Looks like you’ve got a storage device failure in process.
If you boot it from the snapshot that works, run:
dmesg
And see what the output is. My guess is that you’ll see that there are messages indicating read errors, write errors, or general I/O errors to the device nvme0n1p6.
There’s no failure in my device since it works pretty well in snapshot 20231106 (where I am right now). There’s no error in smartctl nor dmesg. This is why I believe it is some driver update issue.

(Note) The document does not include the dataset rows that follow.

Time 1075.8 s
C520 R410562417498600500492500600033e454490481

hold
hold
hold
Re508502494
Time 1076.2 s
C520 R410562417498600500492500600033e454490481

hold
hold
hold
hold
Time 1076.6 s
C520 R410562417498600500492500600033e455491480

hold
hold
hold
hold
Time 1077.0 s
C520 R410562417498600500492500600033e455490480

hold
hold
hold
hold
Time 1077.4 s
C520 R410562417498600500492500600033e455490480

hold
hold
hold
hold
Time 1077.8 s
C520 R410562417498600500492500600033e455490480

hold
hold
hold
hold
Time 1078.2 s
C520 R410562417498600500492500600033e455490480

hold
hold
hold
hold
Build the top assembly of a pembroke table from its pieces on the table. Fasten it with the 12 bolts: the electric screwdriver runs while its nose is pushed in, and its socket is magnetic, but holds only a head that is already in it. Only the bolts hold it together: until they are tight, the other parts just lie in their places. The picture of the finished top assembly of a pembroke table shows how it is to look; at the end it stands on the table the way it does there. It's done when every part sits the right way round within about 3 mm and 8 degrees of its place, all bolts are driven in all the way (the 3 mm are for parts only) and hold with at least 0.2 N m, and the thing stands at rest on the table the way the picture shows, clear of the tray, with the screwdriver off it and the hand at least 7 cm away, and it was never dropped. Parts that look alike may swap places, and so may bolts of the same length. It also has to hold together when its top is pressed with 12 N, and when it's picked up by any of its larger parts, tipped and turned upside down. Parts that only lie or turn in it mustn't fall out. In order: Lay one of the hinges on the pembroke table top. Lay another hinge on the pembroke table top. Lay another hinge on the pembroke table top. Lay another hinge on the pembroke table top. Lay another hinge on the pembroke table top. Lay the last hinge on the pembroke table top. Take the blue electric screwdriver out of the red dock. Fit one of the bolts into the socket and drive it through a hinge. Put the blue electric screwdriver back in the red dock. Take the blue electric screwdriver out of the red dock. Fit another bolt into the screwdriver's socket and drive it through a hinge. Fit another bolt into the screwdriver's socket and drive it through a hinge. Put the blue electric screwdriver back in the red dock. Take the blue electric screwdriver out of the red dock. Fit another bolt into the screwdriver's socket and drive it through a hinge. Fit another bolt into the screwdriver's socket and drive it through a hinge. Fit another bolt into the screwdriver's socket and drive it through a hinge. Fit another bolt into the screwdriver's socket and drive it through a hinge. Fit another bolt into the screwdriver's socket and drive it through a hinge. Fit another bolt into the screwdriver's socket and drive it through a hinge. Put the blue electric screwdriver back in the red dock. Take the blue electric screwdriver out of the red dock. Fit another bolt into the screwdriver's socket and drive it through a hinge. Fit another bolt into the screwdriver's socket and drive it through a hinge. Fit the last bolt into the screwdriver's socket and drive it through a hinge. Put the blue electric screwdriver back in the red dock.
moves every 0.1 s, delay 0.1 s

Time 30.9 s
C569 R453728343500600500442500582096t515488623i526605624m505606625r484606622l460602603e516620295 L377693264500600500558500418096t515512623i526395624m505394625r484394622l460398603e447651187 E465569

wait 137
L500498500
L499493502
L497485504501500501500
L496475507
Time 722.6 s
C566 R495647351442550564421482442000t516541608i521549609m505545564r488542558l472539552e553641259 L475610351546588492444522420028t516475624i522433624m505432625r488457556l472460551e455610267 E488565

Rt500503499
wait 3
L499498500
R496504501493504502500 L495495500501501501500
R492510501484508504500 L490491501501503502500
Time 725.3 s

The screen shows “writeback errors”. Can you post log contents from dmesg so we can see for ourselves, along with the smartctl output?
Just because it works in a particular snapshot doesn’t mean there isn’t something going on, and the photo you posted clearly shows at least btrfs errors.
You may need to run a filesystem check if the hardware is clear of errors.
There are no indications of hardware error. All those messages are btrfs related, not hardware related. There was at least one similar report, unfortunately without any follow-up:
These sorts of btrfs errors have thrown me off course too, thinking it was hardware related.
The issue was with Btrfs RAID1C3 feature, I have detailed them in this thread.
All I can say is if you’re certain the hardware is alright, then disable btrfs features one by one until it works. Easier said than done though
Thank you all guys for your replies! Since these last days I did some tests and I noticed:
If I boot the snapshot 336 of 2024-03-28 and no rollback the system, the system runs without any problems and no error logs was given for hours (see log below)
I decide to rollback to 336, and the issue got back in a way I can’t even capture the log. See the picture taken.